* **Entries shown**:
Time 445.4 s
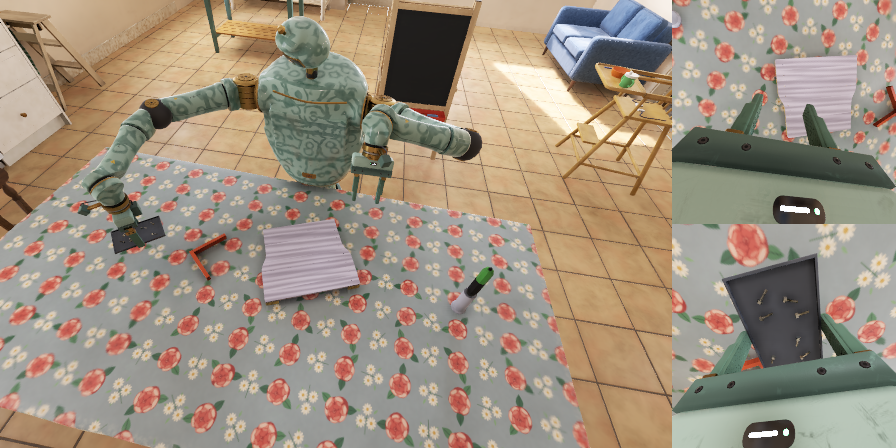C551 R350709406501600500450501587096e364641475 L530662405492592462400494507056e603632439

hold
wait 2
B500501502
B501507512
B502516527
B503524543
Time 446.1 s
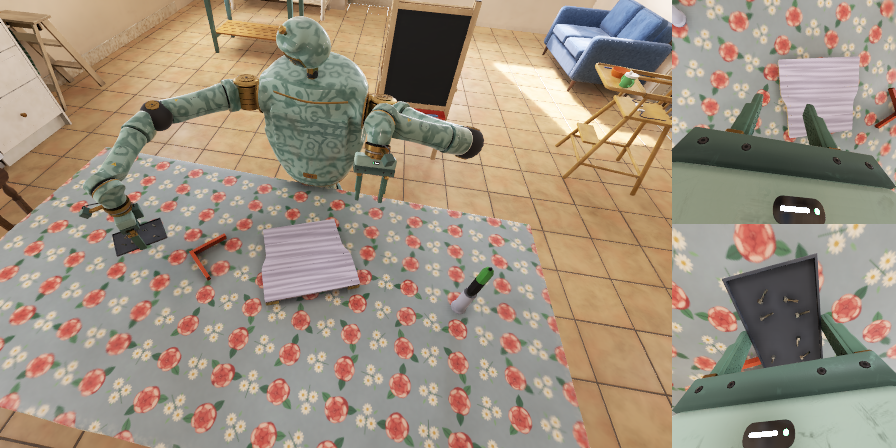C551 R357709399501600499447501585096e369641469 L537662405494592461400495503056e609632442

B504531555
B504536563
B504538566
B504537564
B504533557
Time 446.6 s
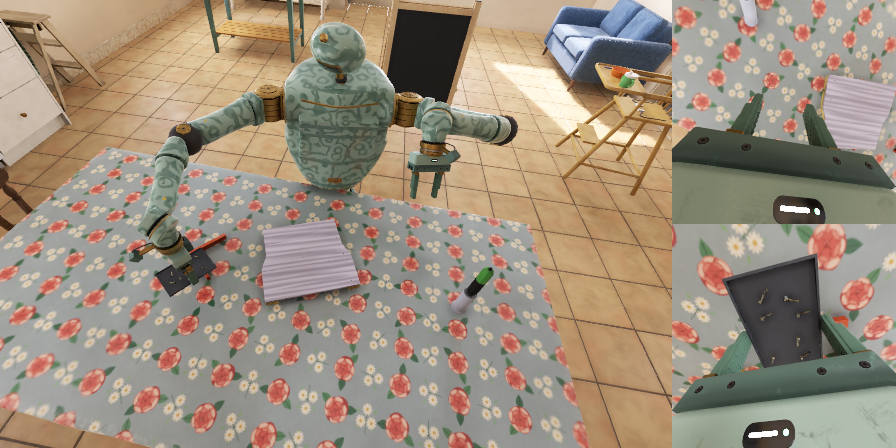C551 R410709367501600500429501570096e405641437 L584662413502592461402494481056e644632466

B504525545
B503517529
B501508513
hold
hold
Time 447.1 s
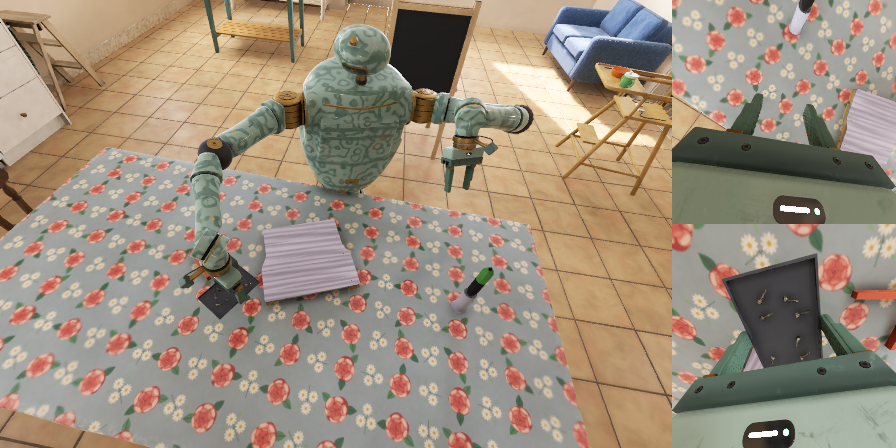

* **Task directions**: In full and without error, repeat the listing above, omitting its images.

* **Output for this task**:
Time 445.4 s
C551 R350709406501600500450501587096e364641475 L530662405492592462400494507056e603632439

hold
wait 2
B500501502
B501507512
B502516527
B503524543
Time 446.1 s
C551 R357709399501600499447501585096e369641469 L537662405494592461400495503056e609632442

B504531555
B504536563
B504538566
B504537564
B504533557
Time 446.6 s
C551 R410709367501600500429501570096e405641437 L584662413502592461402494481056e644632466

B504525545
B503517529
B501508513
hold
hold
Time 447.1 s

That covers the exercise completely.